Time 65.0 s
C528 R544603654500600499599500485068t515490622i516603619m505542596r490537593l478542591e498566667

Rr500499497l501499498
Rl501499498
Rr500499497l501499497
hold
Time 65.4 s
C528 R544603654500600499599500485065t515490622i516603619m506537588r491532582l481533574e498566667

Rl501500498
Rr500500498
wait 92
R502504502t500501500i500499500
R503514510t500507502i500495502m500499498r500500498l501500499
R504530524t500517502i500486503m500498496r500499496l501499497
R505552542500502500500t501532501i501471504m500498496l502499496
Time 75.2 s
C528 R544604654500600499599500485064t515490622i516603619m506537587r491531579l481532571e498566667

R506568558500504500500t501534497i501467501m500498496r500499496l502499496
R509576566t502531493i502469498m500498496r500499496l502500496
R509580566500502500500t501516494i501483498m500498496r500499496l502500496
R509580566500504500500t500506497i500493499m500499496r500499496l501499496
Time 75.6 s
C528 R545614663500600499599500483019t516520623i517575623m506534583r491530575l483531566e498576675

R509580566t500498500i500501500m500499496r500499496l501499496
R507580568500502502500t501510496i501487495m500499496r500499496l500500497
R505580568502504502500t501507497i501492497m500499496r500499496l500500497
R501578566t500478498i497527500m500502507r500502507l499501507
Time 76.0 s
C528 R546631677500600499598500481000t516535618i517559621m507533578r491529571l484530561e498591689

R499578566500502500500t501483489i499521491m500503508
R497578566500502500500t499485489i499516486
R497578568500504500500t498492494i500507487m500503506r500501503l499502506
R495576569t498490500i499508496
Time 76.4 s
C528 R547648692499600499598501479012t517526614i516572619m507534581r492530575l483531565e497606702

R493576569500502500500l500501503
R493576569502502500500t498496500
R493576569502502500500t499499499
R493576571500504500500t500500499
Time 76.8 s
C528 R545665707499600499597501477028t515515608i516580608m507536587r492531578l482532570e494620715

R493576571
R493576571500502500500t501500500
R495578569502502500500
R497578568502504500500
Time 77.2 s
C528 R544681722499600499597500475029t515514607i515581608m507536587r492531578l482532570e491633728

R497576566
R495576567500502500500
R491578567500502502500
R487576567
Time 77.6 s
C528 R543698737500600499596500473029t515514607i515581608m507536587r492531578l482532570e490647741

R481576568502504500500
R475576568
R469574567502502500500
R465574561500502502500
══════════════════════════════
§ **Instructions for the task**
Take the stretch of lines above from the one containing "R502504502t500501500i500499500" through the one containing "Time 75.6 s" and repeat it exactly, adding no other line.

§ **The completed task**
R502504502t500501500i500499500
R503514510t500507502i500495502m500499498r500500498l501500499
R504530524t500517502i500486503m500498496r500499496l501499497
R505552542500502500500t501532501i501471504m500498496l502499496
Time 75.2 s
C528 R544604654500600499599500485064t515490622i516603619m506537587r491531579l481532571e498566667

R506568558500504500500t501534497i501467501m500498496r500499496l502499496
R509576566t502531493i502469498m500498496r500499496l502500496
R509580566500502500500t501516494i501483498m500498496r500499496l502500496
R509580566500504500500t500506497i500493499m500499496r500499496l501499496
Time 75.6 s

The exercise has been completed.